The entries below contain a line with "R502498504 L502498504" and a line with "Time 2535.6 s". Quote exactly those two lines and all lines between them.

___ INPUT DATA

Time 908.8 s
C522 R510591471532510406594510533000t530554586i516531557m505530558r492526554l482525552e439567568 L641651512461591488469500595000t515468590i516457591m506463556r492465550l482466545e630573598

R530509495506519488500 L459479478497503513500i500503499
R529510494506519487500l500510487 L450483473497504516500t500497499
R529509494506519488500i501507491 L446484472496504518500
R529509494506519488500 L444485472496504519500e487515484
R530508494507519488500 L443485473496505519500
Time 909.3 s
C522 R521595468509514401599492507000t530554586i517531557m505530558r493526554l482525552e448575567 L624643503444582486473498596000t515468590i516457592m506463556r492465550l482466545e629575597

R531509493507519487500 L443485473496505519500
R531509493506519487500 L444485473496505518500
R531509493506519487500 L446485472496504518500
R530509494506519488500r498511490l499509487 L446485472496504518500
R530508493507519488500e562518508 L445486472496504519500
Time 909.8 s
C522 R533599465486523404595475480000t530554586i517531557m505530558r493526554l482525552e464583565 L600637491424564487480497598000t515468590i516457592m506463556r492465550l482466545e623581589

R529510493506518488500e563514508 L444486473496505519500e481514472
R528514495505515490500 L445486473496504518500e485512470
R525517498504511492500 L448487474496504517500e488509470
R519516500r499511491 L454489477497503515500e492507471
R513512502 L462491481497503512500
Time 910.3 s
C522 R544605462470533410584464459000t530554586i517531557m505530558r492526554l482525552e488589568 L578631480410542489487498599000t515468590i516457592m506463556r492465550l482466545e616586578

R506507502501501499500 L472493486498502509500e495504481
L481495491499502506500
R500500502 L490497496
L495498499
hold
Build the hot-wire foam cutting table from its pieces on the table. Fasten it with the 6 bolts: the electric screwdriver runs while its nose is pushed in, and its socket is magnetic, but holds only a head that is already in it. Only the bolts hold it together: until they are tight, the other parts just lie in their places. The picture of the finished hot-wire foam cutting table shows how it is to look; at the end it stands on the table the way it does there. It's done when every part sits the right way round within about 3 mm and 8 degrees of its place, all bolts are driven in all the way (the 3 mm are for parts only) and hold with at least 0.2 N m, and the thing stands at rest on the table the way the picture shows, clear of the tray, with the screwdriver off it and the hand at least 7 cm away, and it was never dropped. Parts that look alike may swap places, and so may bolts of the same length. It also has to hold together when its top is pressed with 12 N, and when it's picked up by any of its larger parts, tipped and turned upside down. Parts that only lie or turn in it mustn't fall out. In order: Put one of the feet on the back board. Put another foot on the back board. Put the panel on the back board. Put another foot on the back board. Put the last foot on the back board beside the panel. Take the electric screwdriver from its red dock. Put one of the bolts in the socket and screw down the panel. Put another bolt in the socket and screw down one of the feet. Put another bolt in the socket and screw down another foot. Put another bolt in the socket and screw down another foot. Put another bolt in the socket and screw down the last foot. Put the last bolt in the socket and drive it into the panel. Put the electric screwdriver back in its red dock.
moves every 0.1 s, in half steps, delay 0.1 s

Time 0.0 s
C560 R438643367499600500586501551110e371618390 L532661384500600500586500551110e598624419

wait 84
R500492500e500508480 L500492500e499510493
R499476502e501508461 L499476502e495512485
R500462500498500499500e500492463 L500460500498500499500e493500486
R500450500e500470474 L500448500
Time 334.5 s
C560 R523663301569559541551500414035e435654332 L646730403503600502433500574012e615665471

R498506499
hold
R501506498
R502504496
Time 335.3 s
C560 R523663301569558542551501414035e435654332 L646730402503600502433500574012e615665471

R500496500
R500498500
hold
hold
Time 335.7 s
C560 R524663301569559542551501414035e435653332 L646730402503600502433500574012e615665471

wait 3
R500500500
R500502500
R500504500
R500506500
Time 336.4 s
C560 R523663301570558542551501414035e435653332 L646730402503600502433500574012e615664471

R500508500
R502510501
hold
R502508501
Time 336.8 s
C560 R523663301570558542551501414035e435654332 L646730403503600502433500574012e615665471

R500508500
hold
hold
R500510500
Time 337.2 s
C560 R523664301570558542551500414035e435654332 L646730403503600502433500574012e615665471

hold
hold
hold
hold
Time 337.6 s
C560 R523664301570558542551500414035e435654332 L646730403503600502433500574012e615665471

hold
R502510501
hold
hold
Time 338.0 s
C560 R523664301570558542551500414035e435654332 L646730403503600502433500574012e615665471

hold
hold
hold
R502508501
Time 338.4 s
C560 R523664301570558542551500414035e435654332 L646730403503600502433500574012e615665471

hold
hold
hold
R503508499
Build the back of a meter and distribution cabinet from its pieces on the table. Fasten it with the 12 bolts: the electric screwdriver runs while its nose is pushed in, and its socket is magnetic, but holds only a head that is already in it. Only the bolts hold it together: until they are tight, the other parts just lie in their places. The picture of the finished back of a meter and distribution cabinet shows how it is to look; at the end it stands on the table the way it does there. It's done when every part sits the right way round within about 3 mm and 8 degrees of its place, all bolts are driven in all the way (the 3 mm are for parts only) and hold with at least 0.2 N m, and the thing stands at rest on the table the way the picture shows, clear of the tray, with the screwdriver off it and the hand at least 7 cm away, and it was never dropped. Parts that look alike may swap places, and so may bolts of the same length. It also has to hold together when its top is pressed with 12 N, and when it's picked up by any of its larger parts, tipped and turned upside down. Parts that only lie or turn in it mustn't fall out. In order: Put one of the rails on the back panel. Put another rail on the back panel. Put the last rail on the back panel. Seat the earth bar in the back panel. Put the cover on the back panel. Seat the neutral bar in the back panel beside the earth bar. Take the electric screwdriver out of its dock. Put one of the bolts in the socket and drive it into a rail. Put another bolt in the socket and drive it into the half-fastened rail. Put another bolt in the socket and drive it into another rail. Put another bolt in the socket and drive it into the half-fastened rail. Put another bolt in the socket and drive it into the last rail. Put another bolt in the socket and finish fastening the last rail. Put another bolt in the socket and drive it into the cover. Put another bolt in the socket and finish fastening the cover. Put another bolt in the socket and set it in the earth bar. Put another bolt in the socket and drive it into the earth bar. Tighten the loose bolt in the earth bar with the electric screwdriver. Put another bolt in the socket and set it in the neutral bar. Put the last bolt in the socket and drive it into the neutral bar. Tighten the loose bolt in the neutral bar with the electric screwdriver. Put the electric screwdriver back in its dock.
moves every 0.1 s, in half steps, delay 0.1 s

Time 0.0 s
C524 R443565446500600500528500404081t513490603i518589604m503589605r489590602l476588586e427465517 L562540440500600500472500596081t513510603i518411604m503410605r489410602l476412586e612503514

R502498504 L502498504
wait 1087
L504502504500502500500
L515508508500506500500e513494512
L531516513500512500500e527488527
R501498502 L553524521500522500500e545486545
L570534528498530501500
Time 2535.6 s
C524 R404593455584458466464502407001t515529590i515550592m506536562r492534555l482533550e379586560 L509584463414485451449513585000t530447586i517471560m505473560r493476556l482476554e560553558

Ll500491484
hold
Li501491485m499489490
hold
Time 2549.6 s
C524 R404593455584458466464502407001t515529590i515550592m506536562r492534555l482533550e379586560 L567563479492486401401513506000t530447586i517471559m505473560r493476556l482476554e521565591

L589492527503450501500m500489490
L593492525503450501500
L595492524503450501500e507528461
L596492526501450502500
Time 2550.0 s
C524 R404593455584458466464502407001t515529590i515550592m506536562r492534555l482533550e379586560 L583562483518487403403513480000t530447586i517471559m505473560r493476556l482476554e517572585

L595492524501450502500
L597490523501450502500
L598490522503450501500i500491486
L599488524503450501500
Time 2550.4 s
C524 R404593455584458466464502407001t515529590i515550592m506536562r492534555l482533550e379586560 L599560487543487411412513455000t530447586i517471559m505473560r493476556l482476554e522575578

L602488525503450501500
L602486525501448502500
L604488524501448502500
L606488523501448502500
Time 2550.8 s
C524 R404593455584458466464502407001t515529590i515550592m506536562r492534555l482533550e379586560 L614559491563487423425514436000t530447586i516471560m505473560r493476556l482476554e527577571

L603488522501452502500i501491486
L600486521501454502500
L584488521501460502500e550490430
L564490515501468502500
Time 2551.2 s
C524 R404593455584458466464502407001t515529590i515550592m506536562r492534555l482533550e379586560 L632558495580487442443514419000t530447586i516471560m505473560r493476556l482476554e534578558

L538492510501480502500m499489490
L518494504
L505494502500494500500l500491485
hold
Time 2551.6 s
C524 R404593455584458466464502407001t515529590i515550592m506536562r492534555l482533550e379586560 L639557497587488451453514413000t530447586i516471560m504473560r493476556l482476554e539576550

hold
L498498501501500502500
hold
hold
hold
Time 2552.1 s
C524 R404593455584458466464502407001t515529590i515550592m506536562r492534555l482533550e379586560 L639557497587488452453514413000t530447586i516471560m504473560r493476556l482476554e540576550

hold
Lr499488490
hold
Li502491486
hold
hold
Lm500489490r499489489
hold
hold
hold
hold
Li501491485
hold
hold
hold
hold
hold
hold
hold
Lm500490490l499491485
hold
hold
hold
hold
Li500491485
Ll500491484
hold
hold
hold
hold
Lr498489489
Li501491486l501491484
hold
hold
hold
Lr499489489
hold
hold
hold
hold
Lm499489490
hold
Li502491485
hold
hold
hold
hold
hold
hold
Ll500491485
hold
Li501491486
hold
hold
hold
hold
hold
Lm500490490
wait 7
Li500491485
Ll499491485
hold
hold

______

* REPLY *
R502498504 L502498504
wait 1087
L504502504500502500500
L515508508500506500500e513494512
L531516513500512500500e527488527
R501498502 L553524521500522500500e545486545
L570534528498530501500
Time 2535.6 s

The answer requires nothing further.